Front Page > Technology > Story Print this Page|  Email this page

Using Decision Trees to predict customer behaviour

In the latest instalment of his series on Customer Relationship Management, Khalid Sheikh explains how CRM can be used to predict customer behaviour, a vital need in many businesses

A Decision Tree is a predictive model that is used to make predictions through a classification process. The predictive model is represented as an upside down Tree—root at the top (or on the left-hand side) and leaves at the bottom (or on the right-hand side).

Decision Trees represent rules. By following the Tree, you can decipher the rules and understand why a record is classified in a certain way. These rules can then be used to retrieve records falling into a certain category, and the known behaviour of the category is the predicted behaviour of the entity represented by the record.

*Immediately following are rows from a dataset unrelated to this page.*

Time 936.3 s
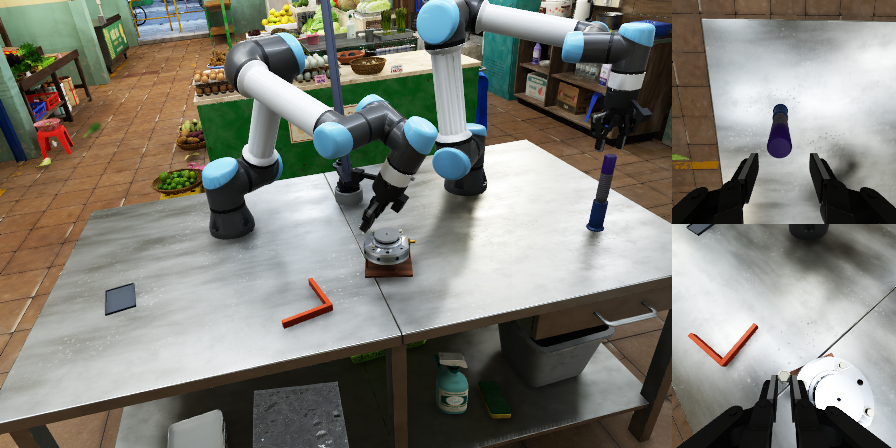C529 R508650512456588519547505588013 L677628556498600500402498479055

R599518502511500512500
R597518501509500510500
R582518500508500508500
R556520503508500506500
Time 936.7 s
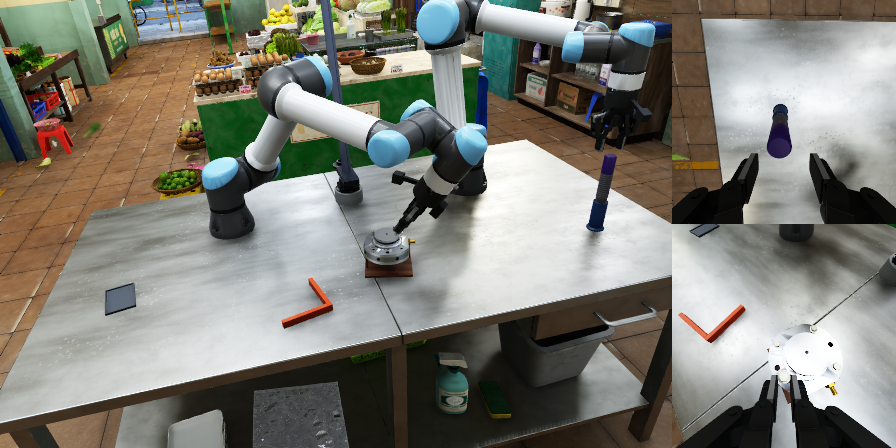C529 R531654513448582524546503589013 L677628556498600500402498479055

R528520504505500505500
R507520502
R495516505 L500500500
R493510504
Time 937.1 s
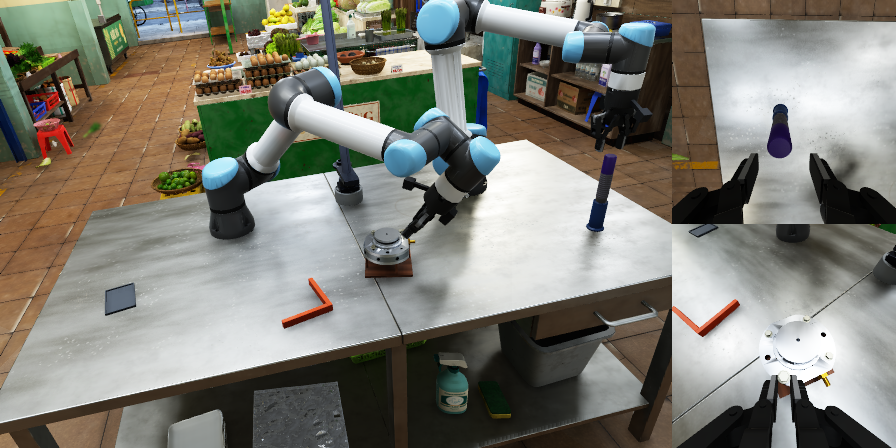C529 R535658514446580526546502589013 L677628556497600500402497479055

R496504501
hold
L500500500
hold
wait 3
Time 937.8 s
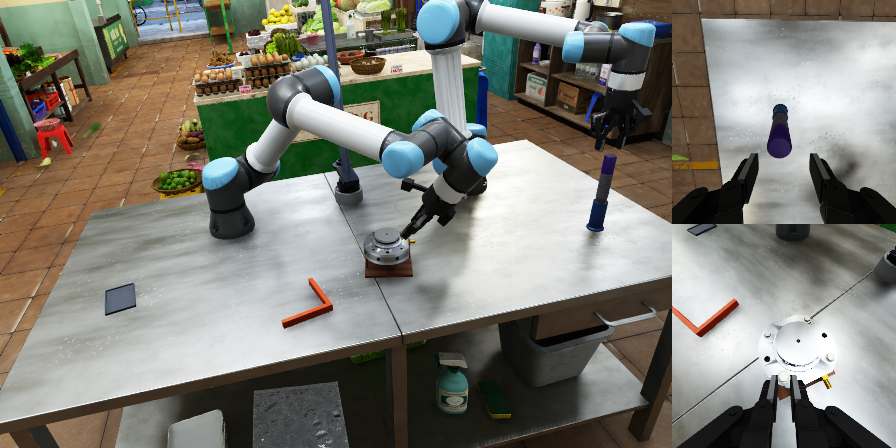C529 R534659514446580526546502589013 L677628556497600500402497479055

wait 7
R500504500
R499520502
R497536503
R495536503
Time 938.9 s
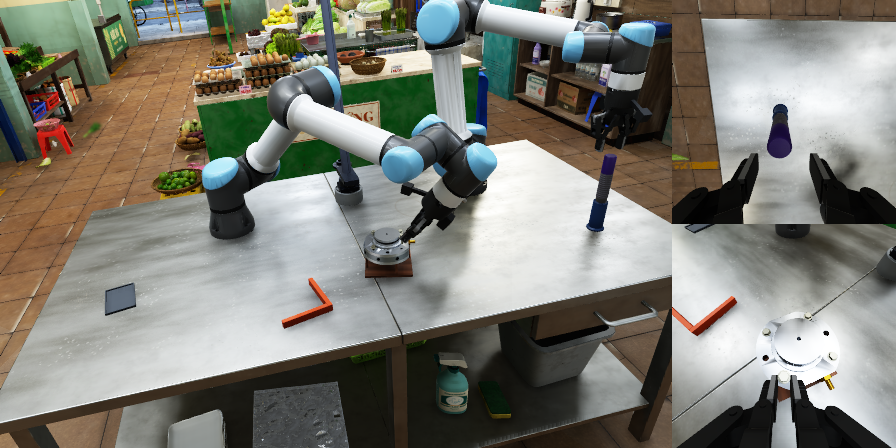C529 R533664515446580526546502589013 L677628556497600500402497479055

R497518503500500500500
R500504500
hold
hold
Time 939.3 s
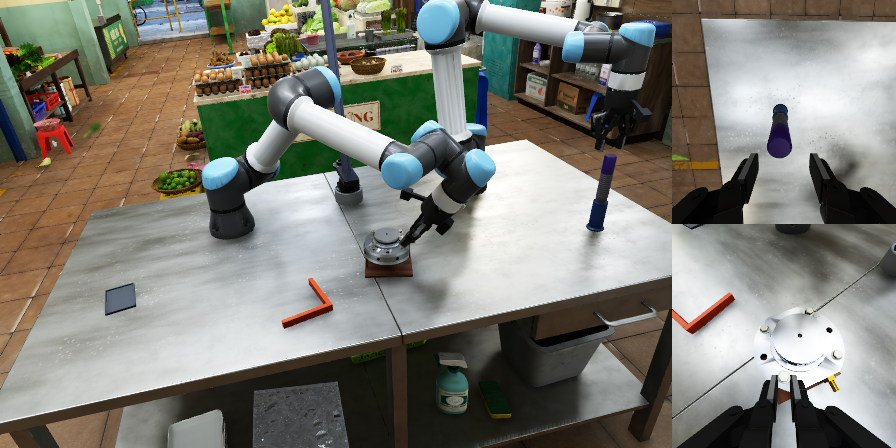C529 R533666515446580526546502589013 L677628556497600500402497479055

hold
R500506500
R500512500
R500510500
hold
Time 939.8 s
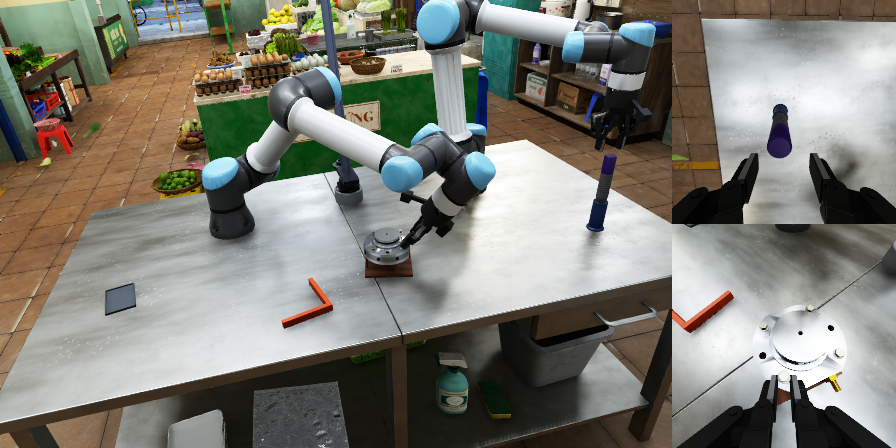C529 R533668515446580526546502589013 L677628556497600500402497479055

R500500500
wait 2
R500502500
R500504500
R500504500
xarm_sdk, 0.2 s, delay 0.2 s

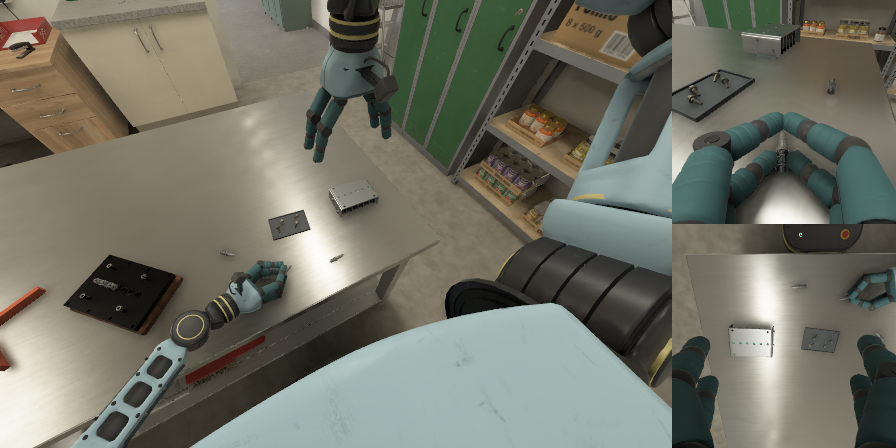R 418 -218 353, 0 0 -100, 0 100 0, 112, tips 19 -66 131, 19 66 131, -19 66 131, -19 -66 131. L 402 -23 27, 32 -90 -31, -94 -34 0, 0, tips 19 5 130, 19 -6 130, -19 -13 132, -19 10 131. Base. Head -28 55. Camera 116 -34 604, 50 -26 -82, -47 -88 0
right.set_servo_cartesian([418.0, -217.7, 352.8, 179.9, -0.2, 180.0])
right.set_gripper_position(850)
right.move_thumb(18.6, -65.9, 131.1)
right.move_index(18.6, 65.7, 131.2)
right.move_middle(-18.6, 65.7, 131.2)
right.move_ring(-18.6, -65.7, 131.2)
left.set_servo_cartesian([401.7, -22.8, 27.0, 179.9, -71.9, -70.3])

In CRM, Decision Trees can be used to classify existing customer records into customer segments that behave in a particular manner. The process starts with data related to customers whose behaviour is already known; for example, customers who have responded to a promotional campaign and those who have not; or customers who have churned (left the service for a competitor) and those who have not. The Decision Tree developed from this data gives us the splitting attributes and criterion that divide customers into two categories. Once the rules that determine the classes to which different customers belong are known, they can be used to classify existing customers and predict behaviour in future. For example, a customer whose record shows attributes similar to those customers who have churned in the recent past is more likely to churn, and that is the prediction that marketers are looking for to plan activities to pre-empt the churn.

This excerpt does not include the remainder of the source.